Ihre Kritik zeigt: Digitale Tools können die Radverkehrsplanung in den Verwaltungen immer nur ergänzen, nie komplett ersetzen. Allerdings legen sie Schwachstellen schnell und gnadenlos offen. „Ein Radbügelmelde-Tool ersetzt kein umfassendes Parkraumkonzept“, sagt Bracher.

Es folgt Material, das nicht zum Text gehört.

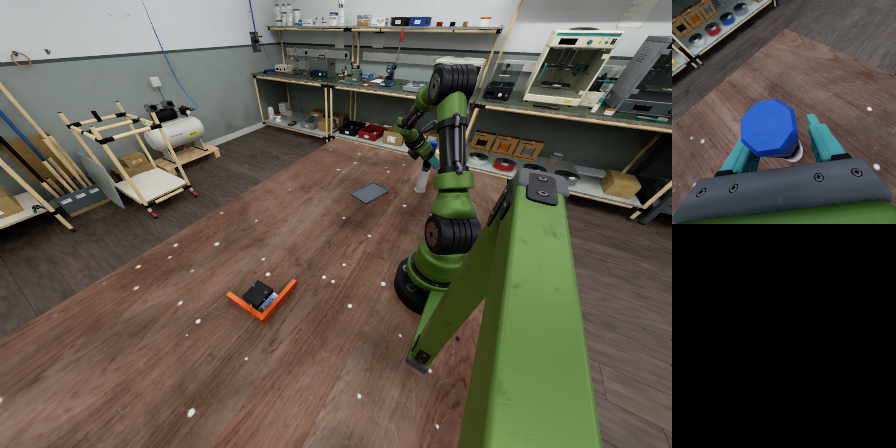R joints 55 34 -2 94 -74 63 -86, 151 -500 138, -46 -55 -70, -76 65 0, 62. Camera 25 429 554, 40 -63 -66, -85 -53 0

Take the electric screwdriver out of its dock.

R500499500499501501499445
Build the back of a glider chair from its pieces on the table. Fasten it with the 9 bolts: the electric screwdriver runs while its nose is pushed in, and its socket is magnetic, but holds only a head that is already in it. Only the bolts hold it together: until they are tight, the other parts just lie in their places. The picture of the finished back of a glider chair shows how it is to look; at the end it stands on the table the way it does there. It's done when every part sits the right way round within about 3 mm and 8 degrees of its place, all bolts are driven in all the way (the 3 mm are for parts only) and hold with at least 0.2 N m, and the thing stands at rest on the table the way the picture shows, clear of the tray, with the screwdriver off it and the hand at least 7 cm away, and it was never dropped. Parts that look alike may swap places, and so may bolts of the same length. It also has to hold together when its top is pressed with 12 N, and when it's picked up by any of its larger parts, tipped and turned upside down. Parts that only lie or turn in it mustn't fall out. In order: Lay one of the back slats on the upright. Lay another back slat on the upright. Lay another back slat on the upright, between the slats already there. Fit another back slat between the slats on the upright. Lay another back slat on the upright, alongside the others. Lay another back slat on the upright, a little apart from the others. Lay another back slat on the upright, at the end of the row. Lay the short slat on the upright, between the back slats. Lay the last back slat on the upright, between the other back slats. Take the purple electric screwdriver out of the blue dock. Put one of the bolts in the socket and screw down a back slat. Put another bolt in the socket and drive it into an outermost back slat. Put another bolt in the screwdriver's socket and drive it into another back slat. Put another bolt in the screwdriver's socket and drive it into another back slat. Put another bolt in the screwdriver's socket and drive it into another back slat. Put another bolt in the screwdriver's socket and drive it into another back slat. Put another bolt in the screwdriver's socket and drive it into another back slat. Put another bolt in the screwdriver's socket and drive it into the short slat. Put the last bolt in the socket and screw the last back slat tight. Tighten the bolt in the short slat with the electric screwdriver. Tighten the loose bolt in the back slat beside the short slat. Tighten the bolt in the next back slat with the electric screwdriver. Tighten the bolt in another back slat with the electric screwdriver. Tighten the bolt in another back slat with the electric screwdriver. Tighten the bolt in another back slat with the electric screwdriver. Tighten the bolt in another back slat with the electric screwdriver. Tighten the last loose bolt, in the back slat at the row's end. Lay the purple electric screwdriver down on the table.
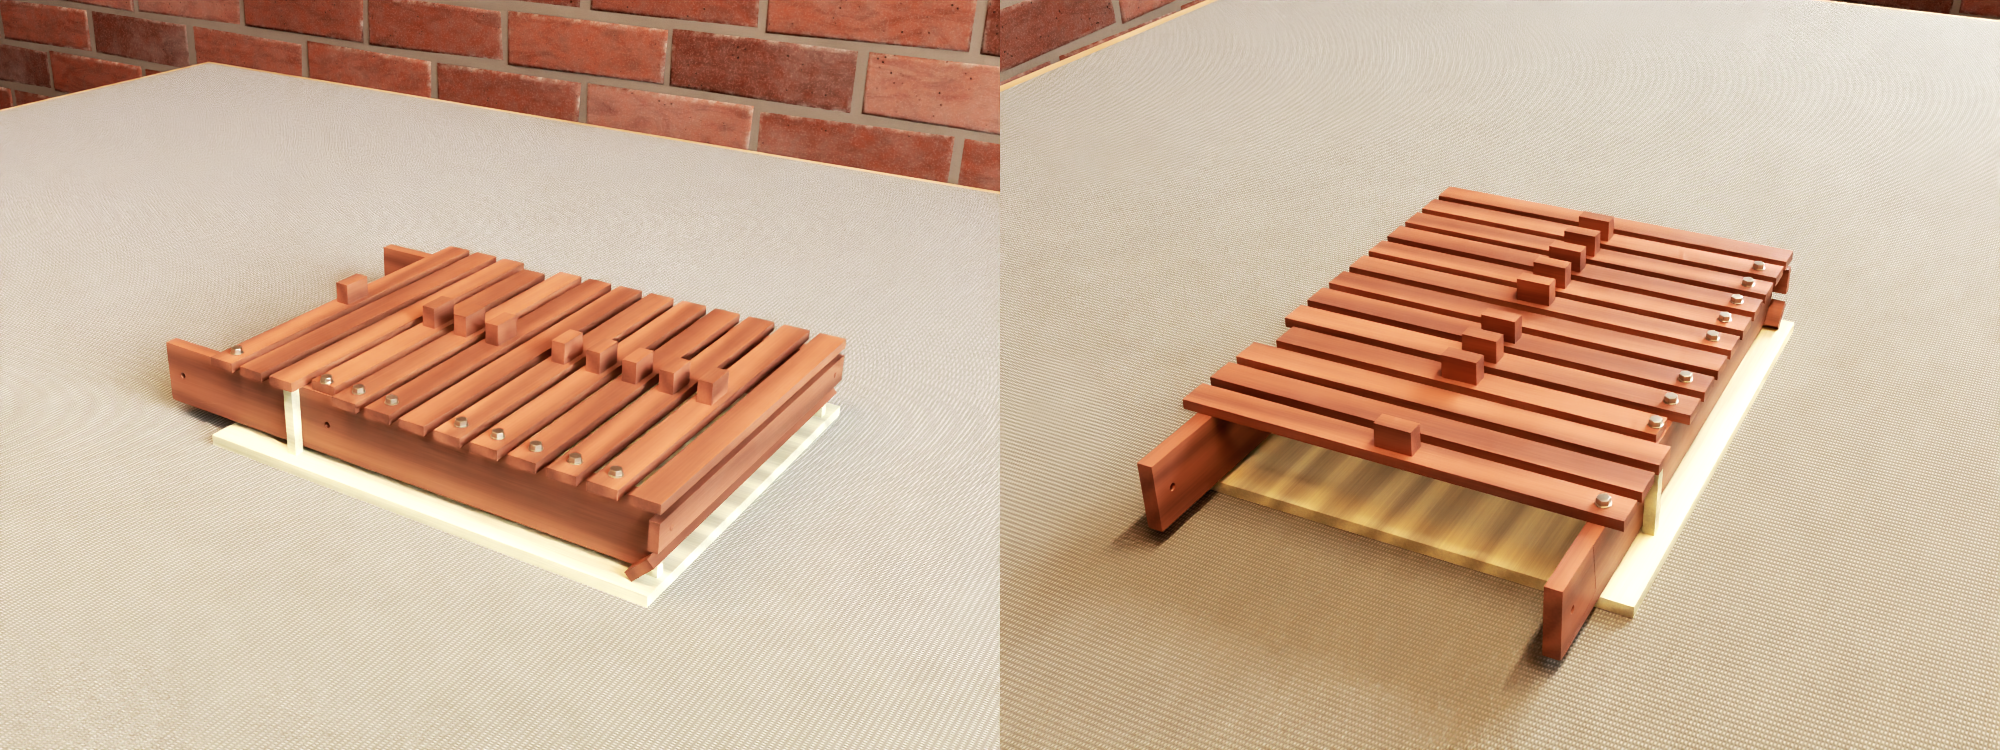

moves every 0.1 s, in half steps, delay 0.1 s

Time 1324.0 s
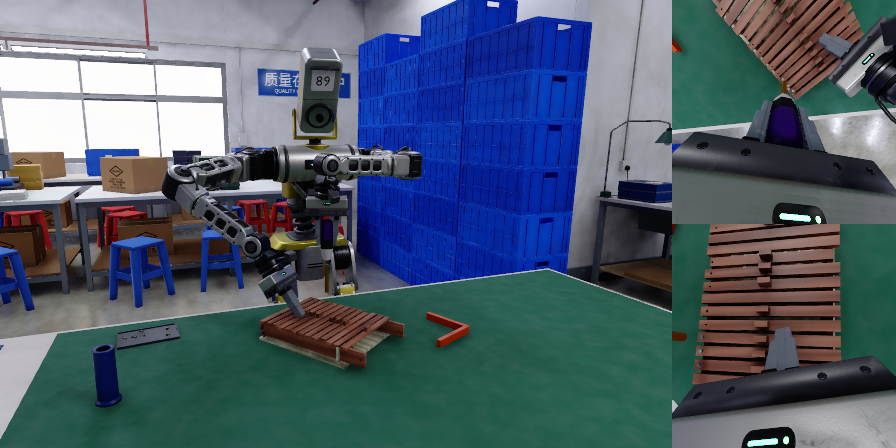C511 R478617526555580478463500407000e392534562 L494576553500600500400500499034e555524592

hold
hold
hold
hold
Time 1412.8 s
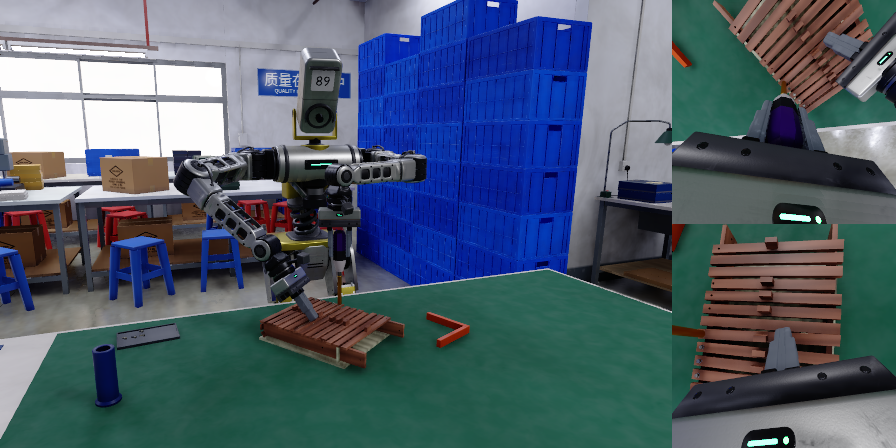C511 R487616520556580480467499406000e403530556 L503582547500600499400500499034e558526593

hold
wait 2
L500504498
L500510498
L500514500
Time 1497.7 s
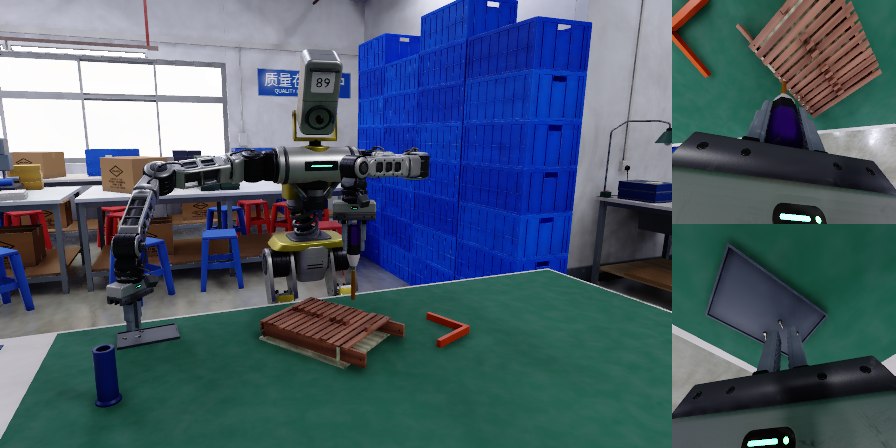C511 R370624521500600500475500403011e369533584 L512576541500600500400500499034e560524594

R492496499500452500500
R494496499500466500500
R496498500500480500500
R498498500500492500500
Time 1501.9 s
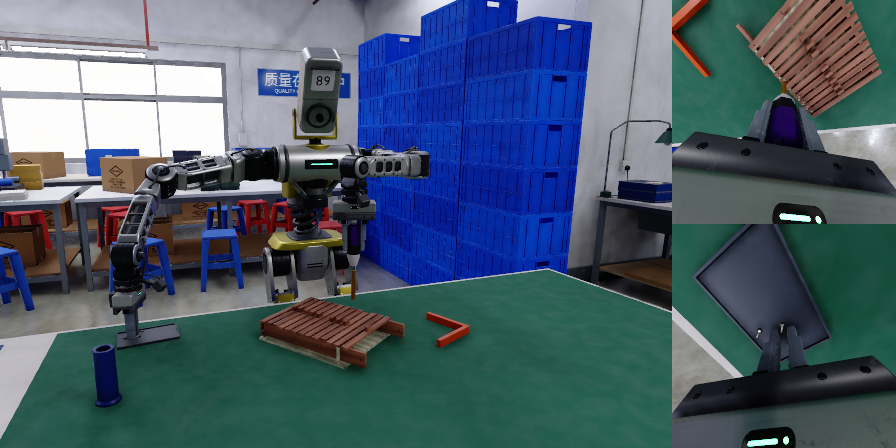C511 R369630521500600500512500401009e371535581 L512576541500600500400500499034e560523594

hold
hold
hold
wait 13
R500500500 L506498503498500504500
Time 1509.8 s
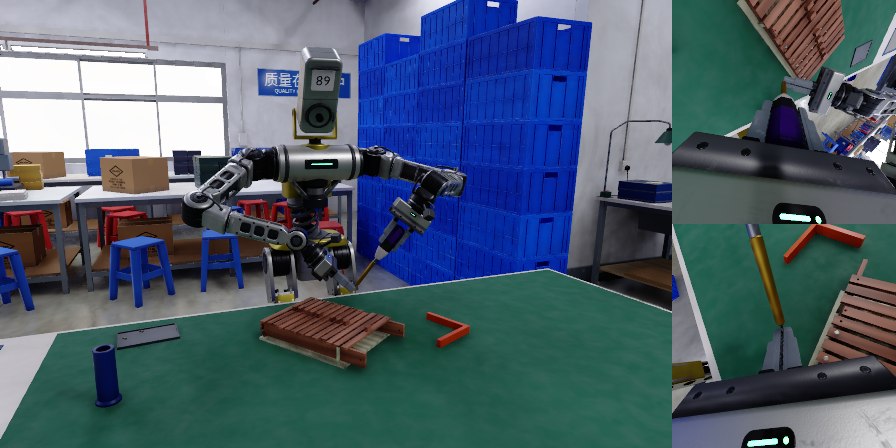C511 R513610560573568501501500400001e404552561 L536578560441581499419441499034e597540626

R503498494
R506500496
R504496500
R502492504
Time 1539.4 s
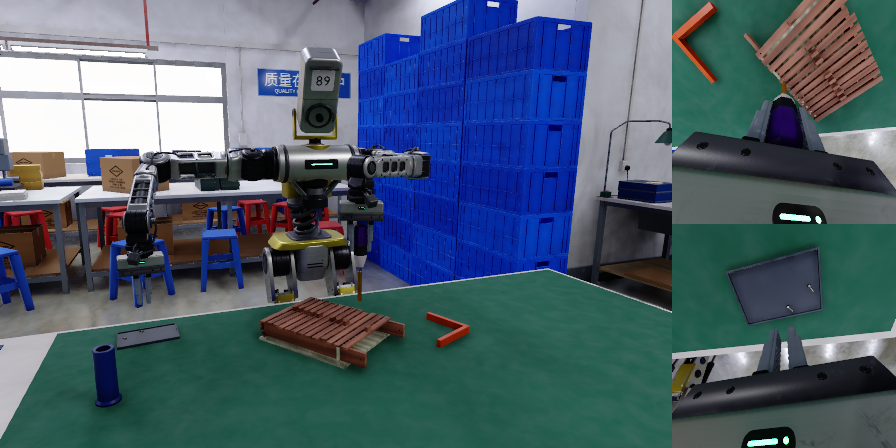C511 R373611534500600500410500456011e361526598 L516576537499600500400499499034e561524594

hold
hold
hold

Das spürt auch Michael Pielen in Aachen. Bis Ende August meldeten die Bürger*innen über das neue Meldetool 1.600 Wunschstandorte für fast 9.000 Fahrradbügel. Mit der Umsetzung kam die Stadt kaum hinterher. Bislang hat sie erst 250 Fahrradbügel aufgestellt, denn jeder Standort muss einzeln geprüft und von Politik und Verwaltung genehmigt werden.

Um den Vorgang zu beschleunigen, hat die Stadt nun ein Gutachten in Auftrag gegeben, um zu erfahren, wo im Stadtzentrum dezentrale Abstellanlagen und größere Fahrradparkhäuser platziert werden könnten. Sind diese Plätze gefunden, können sämtliche Standorte auf einmal genehmigt werden.